Optimizing Spectral Prediction in MXene-Based Metasurfaces Through Multi-Channel Spectral Refinement and Savitzky-Golay Smoothing
Shujaat Khan, Waleed Iqbal Waseer

TL;DR
This paper presents a deep learning framework that significantly accelerates and improves the accuracy of spectral predictions for MXene-based metasurfaces, using transfer learning, multi-channel refinement, and smoothing techniques.
Contribution
It introduces a novel combination of transfer learning, multi-channel spectral refinement, and Savitzky-Golay smoothing for efficient spectral prediction in nanophotonics.
Findings
Achieved an average RMSE of 0.0245 in spectral prediction.
Outperformed baseline CNN and deformable CNN models.

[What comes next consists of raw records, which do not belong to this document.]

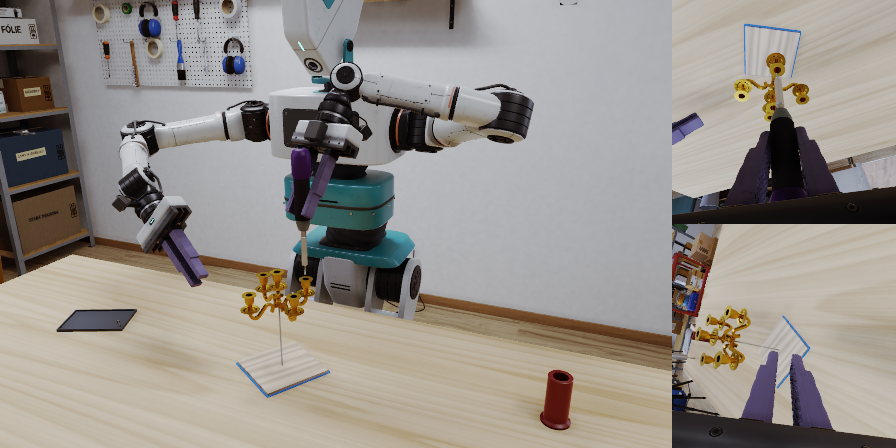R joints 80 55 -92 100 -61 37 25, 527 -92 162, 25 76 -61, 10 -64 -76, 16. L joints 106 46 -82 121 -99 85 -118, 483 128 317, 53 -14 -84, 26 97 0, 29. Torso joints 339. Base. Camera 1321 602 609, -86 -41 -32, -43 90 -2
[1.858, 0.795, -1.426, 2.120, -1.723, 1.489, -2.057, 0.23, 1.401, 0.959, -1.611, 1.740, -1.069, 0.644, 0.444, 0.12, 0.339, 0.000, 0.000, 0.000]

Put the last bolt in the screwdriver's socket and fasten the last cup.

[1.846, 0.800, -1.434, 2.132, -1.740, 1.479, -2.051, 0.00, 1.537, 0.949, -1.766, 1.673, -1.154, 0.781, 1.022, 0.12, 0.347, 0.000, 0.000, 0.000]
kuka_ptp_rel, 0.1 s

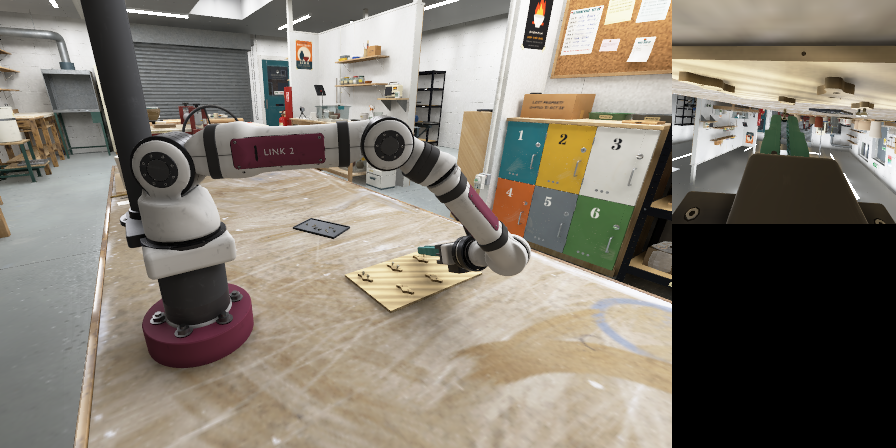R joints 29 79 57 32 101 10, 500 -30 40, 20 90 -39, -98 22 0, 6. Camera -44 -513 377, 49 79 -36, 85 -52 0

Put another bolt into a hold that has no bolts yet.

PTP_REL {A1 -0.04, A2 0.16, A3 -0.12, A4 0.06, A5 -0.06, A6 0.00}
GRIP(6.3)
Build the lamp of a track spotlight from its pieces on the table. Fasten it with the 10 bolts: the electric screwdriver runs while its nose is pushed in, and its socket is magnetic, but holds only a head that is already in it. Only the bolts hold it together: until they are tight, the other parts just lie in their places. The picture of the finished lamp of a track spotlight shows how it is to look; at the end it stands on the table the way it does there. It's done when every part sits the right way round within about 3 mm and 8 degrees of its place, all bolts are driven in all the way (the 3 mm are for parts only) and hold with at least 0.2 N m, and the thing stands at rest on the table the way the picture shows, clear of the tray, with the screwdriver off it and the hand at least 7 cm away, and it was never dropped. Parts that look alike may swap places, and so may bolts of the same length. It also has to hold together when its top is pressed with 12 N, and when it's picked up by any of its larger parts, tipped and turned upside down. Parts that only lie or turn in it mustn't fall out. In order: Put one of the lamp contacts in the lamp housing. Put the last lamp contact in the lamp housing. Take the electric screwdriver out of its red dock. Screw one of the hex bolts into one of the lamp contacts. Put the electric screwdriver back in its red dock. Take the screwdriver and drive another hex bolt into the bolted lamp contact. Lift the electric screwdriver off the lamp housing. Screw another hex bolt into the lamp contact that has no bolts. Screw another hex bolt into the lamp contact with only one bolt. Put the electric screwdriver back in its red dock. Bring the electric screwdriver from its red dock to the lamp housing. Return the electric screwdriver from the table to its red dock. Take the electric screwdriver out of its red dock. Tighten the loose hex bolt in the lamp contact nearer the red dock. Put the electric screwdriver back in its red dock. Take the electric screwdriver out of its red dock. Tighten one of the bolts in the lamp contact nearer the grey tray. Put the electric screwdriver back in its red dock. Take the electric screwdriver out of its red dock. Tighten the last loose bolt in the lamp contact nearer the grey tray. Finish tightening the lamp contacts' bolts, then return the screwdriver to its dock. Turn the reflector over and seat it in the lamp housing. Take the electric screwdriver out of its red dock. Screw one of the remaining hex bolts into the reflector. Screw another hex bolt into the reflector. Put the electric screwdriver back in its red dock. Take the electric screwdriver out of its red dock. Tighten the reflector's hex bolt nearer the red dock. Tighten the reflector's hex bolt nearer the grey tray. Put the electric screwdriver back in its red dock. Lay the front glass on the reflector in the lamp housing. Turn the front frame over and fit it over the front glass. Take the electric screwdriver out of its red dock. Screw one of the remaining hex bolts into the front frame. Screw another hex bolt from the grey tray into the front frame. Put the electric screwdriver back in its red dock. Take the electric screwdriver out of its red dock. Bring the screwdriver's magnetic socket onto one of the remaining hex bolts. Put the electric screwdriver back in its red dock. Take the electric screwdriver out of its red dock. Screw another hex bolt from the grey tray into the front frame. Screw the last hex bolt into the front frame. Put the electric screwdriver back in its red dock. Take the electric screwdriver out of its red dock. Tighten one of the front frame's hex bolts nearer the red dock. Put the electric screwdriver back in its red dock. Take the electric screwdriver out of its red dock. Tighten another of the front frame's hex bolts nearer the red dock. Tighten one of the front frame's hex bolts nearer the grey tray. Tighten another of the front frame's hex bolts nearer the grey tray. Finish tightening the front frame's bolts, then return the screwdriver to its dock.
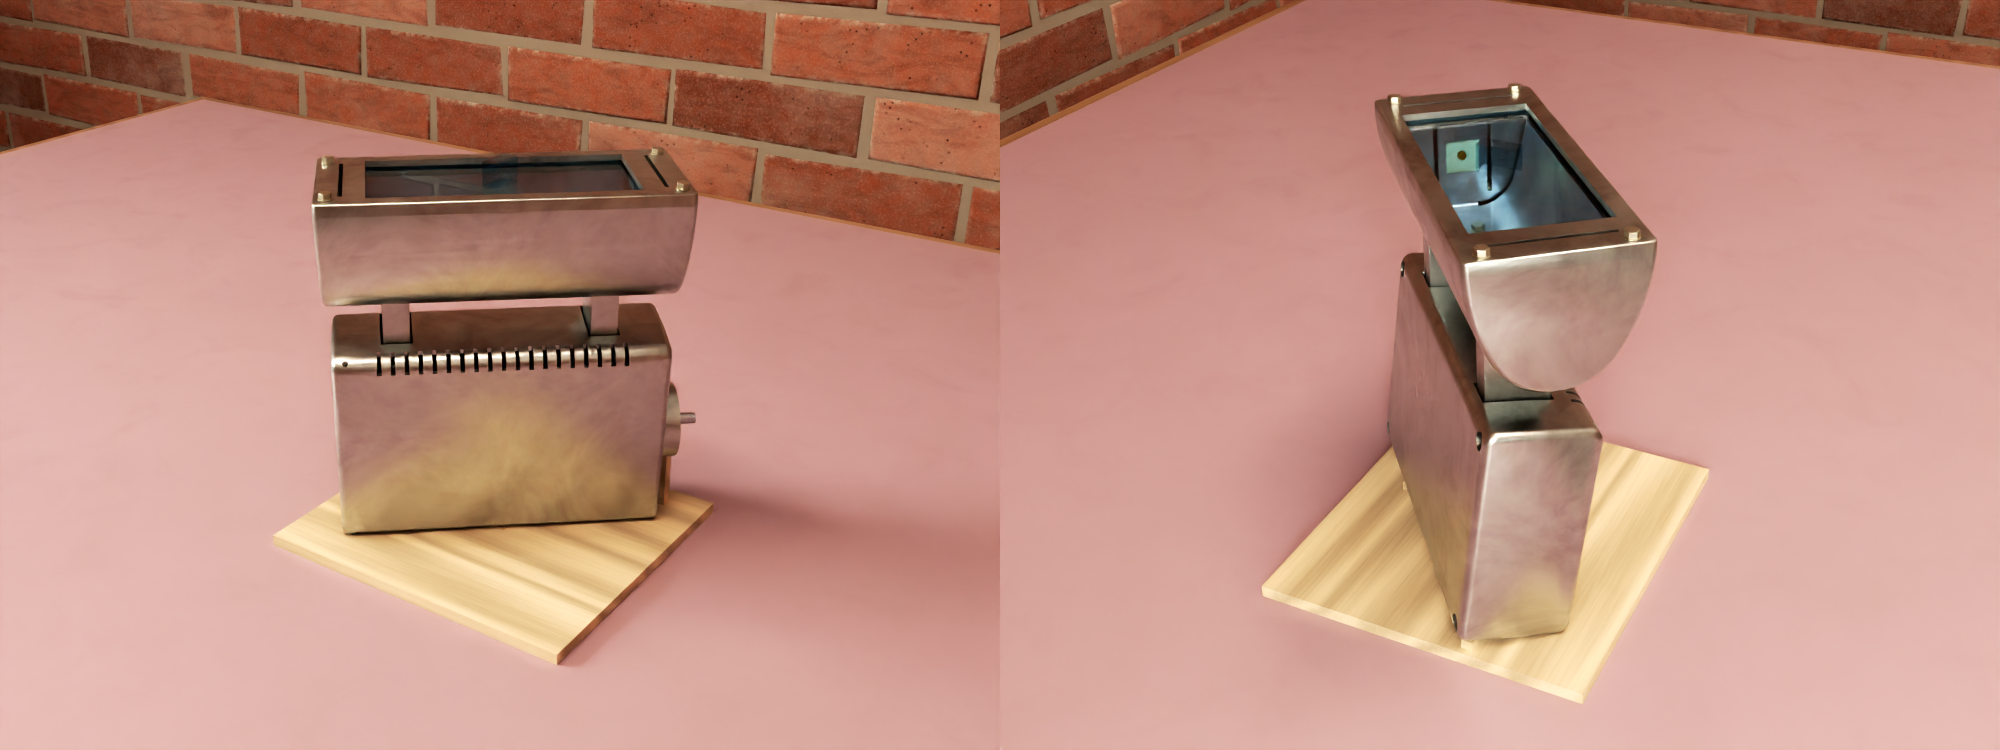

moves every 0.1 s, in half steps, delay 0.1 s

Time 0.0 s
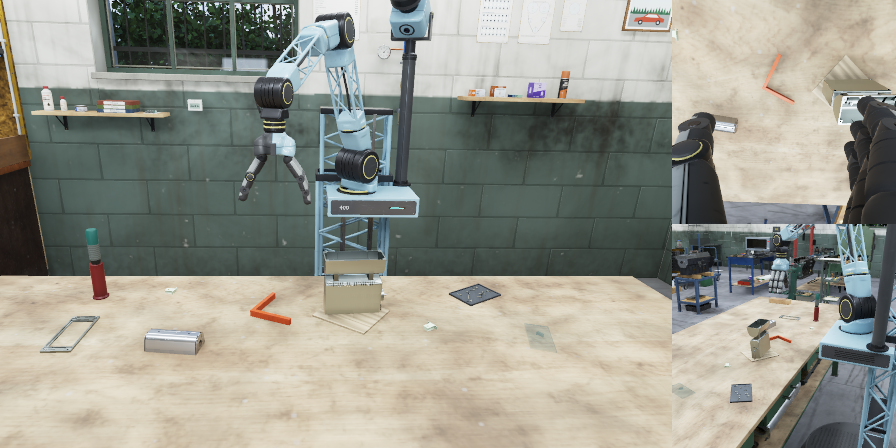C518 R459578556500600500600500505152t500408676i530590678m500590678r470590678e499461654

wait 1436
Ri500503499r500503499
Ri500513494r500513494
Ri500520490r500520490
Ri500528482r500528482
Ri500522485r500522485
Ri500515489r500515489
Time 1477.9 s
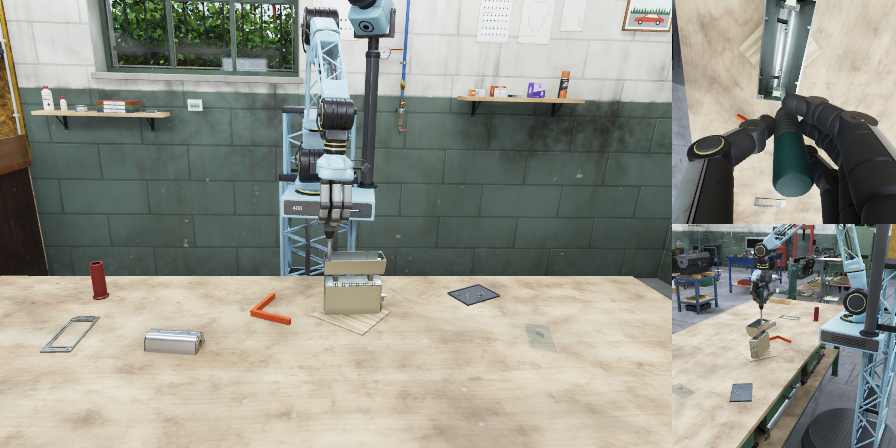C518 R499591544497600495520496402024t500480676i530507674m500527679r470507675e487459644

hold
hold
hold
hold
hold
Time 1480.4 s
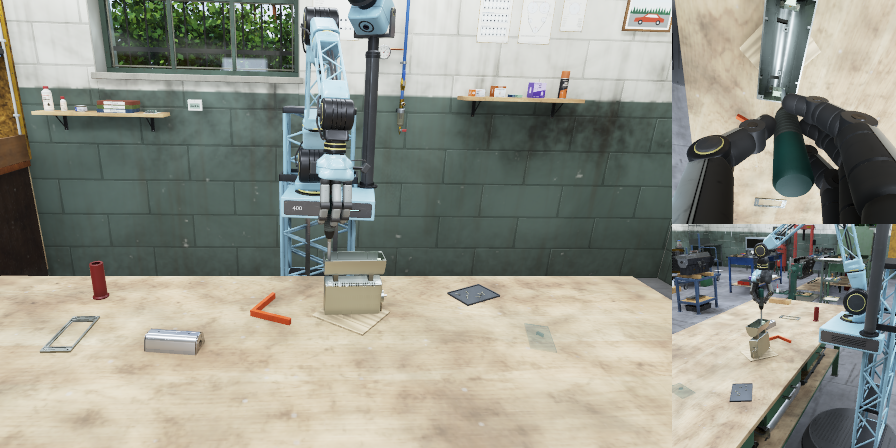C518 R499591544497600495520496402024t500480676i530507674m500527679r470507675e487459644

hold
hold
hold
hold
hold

Demonstrated scalability and computational efficiency for nanophotonic design.
Abstract
The prediction of electromagnetic spectra for MXene-based solar absorbers is a computationally intensive task, traditionally addressed using full-wave solvers. This study introduces an efficient deep learning framework incorporating transfer learning, multi-channel spectral refinement (MCSR), and Savitzky-Golay smoothing to accelerate and enhance spectral prediction accuracy. The proposed architecture leverages a pretrained MobileNetV2 model, fine-tuned to predict 102-point absorption spectra from metasurface designs. Additionally, the MCSR module processes the feature map through multi-channel convolutions, enhancing feature extraction, while Savitzky-Golay smoothing mitigates high-frequency noise. Experimental evaluations demonstrate that the proposed model significantly outperforms baseline Convolutional Neural Network (CNN) and deformable CNN models, achieving an…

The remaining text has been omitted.